31

¿Las ovejas negras sueñan?

¡Fuera!

Cerró la puerta del 14B de un portazo. El sudor le chorreaba por las cejas y los brazos, y la espalda le dolía por el peso de la barra. El pasillo estaba iluminado de color rosa, como si fuera la habitación de una niña pequeña. Golpeó el botón del ascensor, decidió que le llevaría mucho tiempo y corrió por las escaleras.

Mientras corría, pasó por el 14E, que estaba oscuro y entreabierto. Jayne. ¿No le había mencionado que tenía pesadillas desde la muerte de Clara? ¿Y que no dormía? ¿No había estado colgada en ese miserable lugar toda la semana con la rodilla herida?

Audrey empujó la escalera de emergencia. Jayne era adulta. Podía cuidar de sí misma.

La escalera metálica traqueteó. Los pies descalzos le quemaban mientras sus heridas se reabrían, y dejó tras de sí un rastro de sangre. Sabía lo que iba a hacer desde que salió corriendo. Llamar a Saraub desde el Tom Diner y, si se negaba, llamar a la policía.

Ruido. Ruido. La planta número doce. Aflojó la marcha y pensó en algo. La muñeca hawaiana aplastada yacía aún formando un montoncito en el pasillo. Dado su abundante tiempo libre, tenía que haber una razón por la que Jayne no hubiera llamado a su puerta, escrito una nota o limpiado los restos.

Jayne. Esa estúpida pelirroja. Audrey la maldijo y regresó corriendo a la planta catorce. Abrió el 14E.

—Jayne, ¿estás aquí? —gritó.

No obtuvo respuesta, pero algo allí dentro crujió. Sonaba como una cuerda. Aunque el pasillo común estaba iluminado por la bombilla rosa, una vez que entró dentro en el 14E, la luz se fue. Miró detrás de ella.

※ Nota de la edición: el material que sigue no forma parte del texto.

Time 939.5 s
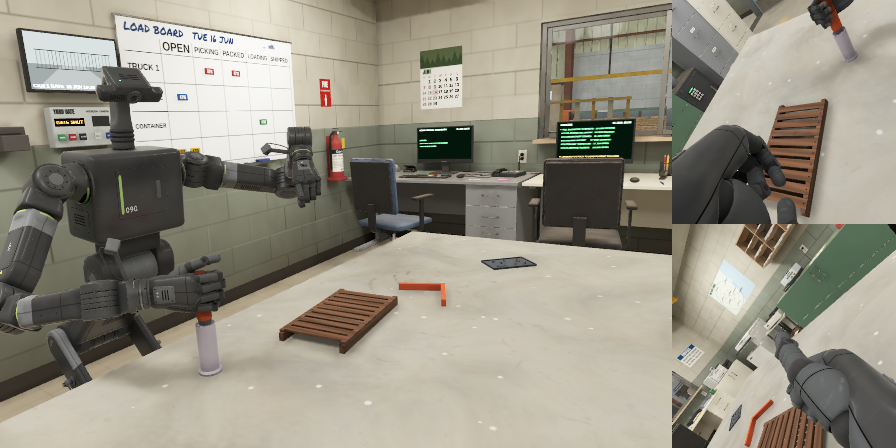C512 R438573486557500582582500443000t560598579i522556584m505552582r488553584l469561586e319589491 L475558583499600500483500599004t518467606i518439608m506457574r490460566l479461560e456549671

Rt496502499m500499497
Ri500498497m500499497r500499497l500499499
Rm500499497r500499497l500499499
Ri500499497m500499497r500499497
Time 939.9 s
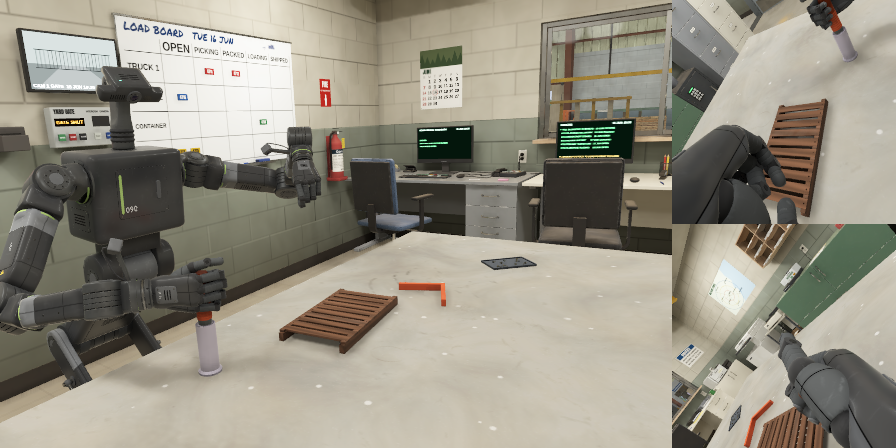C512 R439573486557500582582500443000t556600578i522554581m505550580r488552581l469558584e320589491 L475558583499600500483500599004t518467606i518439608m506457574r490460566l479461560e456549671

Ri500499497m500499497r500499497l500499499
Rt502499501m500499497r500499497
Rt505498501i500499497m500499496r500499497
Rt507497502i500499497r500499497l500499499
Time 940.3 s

Vio la alfombra roja y la puerta del 14B cerrada. Luego se volvió a girar hacia la entrada del apartamento de Jayne, donde estaba tan oscuro que ni siquiera podía verse las manos.

¡Creeeaaak! El sonido provenía de lo alto, como a unos seis metros de ella. ¿Qué era eso?

Buscó una luz. Sus manos palparon la fría escayola. Entonces recordó que, a diferencia de su apartamento, no había interruptor, solo un cable colgando de una bombilla unos cuatro metros y medio más adelante. Se adentró con las manos extendidas por completo. Abarcaban todo el ancho del torcido pasillo, mientras deslizaba los pies a lo largo del suelo irregular, en vez de levantarlos, para evitar tropezarse. Con cada deslizamiento, las heridas de las plantas de sus pies se abrían más, y entre sus dedos se escurría la sangre viscosa.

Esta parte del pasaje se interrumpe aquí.